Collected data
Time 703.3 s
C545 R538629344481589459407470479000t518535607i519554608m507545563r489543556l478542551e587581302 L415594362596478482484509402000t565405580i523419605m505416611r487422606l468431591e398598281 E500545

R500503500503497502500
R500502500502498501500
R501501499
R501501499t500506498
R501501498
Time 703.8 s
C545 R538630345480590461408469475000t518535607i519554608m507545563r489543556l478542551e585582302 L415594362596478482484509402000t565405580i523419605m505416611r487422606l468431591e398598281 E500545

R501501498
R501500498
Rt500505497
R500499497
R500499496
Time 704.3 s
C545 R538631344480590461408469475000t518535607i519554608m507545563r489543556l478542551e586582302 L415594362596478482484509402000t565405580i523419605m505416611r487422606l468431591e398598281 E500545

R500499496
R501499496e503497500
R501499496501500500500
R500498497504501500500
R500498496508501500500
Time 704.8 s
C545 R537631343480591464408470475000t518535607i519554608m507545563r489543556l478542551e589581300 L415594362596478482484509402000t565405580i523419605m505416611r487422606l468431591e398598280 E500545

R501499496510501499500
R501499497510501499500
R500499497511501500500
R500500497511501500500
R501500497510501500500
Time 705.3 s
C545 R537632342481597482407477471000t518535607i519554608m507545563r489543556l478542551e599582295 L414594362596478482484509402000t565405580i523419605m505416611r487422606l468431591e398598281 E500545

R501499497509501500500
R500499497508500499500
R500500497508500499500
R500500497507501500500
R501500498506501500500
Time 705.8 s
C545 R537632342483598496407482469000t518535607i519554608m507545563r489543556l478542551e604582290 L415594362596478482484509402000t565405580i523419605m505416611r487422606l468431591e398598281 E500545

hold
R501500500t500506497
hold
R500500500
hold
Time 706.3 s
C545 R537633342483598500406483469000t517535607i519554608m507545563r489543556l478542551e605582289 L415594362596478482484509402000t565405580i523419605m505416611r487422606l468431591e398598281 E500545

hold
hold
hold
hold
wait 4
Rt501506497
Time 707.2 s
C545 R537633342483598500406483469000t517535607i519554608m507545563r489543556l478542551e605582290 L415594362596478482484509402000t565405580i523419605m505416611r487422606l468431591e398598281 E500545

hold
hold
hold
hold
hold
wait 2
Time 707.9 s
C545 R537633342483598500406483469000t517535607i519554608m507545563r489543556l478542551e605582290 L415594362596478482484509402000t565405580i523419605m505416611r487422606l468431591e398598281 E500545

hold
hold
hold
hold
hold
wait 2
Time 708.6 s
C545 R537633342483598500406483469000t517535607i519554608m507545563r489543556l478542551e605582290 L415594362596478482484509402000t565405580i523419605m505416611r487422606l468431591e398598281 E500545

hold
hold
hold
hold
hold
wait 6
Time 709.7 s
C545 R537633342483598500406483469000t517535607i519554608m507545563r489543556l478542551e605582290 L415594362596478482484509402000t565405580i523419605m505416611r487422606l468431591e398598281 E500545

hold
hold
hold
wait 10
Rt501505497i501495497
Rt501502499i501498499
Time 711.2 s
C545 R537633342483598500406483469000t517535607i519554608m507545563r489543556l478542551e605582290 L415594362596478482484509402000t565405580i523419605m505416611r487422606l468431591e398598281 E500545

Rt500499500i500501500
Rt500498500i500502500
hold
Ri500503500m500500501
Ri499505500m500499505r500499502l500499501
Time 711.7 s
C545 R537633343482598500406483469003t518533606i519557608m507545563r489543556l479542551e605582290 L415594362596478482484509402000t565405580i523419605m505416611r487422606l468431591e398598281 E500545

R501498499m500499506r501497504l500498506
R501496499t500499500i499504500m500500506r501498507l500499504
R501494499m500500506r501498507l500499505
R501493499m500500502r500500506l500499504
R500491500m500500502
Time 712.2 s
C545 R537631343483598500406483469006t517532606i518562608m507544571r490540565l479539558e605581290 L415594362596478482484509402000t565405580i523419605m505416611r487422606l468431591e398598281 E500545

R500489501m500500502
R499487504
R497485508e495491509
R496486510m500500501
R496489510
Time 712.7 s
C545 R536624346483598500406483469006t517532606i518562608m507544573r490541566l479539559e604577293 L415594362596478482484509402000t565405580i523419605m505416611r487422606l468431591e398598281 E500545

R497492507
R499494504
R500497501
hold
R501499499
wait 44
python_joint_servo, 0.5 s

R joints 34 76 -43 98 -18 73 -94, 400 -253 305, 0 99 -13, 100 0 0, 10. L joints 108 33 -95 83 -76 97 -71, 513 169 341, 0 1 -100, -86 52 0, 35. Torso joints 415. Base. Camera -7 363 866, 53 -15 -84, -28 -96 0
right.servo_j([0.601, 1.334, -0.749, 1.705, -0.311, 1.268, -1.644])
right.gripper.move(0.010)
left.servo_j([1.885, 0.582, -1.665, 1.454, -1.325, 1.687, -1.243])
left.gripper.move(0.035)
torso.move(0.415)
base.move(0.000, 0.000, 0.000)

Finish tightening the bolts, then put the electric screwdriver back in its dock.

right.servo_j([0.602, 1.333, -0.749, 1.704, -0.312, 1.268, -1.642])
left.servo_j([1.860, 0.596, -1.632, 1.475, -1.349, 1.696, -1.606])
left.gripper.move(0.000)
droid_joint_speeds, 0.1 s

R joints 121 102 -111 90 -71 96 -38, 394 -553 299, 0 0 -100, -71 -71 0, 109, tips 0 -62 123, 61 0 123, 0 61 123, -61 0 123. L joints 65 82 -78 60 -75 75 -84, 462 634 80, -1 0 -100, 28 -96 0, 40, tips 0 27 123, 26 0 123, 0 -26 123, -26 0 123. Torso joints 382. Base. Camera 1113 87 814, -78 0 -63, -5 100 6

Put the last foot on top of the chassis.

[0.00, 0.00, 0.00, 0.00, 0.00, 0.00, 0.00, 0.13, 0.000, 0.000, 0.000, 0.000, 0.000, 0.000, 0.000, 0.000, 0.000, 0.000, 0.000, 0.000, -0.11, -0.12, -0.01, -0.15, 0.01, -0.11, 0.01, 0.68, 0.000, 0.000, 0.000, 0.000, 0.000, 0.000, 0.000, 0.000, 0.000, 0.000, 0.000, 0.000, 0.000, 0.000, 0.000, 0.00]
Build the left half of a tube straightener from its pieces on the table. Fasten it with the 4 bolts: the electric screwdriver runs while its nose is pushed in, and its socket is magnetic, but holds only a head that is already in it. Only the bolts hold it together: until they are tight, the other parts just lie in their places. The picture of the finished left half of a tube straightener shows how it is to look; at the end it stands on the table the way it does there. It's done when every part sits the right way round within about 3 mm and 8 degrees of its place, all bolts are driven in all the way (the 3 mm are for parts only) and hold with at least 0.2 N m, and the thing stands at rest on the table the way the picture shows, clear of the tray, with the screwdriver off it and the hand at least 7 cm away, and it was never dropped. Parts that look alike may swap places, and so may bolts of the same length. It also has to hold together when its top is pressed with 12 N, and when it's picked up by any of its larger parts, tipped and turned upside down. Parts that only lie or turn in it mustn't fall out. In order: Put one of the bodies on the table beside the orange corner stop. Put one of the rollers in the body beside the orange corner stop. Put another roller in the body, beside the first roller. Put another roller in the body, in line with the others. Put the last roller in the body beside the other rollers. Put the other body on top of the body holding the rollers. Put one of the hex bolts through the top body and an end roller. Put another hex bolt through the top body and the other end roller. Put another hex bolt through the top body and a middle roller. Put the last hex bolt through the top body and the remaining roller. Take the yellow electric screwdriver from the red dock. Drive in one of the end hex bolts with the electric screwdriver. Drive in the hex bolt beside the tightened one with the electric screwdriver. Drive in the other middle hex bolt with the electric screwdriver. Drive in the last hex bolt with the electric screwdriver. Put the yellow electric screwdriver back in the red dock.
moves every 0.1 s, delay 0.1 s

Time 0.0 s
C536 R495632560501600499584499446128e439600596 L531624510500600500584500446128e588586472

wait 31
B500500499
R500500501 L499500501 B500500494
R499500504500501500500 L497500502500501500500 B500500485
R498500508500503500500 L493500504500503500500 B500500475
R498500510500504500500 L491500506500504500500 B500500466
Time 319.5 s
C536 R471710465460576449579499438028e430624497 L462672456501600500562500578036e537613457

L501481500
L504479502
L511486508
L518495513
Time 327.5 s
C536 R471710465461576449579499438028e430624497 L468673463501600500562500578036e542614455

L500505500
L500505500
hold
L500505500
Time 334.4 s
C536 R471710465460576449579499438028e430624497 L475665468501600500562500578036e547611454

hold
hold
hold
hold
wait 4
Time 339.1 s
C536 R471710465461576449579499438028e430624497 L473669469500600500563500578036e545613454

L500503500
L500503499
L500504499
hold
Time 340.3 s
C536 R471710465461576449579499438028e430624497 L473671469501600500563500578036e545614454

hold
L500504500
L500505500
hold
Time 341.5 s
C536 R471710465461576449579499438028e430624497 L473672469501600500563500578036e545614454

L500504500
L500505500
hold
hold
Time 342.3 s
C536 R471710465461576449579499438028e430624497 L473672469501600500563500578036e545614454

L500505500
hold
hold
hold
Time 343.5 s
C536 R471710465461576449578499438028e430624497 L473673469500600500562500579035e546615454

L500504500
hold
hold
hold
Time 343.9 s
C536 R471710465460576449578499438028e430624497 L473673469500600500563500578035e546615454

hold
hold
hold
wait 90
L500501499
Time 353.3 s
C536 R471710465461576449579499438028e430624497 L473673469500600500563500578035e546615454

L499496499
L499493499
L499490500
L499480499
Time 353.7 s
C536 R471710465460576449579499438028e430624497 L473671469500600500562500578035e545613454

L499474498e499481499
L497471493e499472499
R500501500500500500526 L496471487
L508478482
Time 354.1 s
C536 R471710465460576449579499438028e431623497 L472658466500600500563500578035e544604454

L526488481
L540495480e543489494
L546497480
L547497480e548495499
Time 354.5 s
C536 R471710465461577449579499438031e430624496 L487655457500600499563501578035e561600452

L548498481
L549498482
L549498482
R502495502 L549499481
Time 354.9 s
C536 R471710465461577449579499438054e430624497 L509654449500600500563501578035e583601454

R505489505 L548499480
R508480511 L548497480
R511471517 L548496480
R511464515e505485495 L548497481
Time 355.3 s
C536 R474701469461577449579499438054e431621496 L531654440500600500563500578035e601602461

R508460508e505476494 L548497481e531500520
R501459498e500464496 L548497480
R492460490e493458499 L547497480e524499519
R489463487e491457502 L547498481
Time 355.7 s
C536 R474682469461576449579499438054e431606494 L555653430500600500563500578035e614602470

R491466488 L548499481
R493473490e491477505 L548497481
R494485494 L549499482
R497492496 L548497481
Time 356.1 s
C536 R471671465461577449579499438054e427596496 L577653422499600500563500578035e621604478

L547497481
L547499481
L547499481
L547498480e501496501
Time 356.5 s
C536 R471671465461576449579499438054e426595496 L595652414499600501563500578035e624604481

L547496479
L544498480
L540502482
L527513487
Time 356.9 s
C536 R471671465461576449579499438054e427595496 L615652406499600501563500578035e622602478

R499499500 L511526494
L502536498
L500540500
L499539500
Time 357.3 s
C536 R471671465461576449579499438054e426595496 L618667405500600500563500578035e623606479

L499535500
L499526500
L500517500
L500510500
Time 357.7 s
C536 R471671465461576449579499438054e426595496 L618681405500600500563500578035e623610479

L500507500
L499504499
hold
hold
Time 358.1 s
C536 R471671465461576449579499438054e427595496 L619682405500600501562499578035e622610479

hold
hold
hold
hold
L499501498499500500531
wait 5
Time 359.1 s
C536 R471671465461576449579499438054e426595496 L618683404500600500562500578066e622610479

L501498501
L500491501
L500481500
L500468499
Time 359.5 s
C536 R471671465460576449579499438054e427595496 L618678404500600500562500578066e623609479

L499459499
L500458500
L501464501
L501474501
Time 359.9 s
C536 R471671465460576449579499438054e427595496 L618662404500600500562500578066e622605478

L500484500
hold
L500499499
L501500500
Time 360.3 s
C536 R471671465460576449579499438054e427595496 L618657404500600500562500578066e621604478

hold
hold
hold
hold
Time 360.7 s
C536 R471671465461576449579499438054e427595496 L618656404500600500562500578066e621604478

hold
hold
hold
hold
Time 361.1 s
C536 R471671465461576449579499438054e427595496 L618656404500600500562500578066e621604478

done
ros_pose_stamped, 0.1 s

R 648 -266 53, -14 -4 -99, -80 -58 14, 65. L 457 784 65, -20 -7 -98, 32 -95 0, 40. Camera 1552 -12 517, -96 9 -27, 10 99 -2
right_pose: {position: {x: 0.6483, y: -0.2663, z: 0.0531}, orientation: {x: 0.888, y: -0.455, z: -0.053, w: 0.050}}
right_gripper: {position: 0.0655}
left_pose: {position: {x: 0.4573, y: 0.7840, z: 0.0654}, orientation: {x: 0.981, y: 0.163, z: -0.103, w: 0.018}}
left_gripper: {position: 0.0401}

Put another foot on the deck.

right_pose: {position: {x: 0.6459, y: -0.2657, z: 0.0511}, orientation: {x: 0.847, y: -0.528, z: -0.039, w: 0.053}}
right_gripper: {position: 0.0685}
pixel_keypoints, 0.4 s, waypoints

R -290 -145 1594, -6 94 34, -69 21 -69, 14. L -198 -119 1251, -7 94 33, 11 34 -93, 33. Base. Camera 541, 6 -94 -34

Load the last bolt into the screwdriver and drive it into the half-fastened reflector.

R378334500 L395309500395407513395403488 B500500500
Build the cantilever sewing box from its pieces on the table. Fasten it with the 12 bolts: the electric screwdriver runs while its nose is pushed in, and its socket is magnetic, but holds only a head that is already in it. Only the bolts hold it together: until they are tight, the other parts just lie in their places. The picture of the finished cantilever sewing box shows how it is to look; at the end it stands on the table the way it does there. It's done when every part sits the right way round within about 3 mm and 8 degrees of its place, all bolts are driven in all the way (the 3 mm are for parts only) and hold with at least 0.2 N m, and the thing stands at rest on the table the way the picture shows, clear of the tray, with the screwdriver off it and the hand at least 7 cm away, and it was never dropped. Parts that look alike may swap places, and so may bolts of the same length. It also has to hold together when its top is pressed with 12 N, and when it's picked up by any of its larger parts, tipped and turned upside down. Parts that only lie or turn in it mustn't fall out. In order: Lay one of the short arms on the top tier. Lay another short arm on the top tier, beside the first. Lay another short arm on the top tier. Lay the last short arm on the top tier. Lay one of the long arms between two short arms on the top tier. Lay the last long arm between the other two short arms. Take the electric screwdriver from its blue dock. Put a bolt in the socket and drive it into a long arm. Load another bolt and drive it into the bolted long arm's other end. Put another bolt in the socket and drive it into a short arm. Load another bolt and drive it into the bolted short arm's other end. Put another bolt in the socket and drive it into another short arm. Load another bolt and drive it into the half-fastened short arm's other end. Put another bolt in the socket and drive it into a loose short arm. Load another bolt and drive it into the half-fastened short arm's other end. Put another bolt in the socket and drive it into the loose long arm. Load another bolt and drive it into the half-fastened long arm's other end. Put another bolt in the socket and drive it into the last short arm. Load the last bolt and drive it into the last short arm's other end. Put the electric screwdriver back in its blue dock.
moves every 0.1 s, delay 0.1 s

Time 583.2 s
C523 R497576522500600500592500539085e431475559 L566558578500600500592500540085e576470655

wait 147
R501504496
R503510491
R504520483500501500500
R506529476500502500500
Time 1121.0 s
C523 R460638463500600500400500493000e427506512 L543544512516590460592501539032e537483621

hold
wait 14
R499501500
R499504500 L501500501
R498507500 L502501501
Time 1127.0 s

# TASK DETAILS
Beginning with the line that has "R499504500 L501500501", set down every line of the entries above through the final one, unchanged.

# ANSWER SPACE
R499504500 L501500501
R498507500 L502501501
Time 1127.0 s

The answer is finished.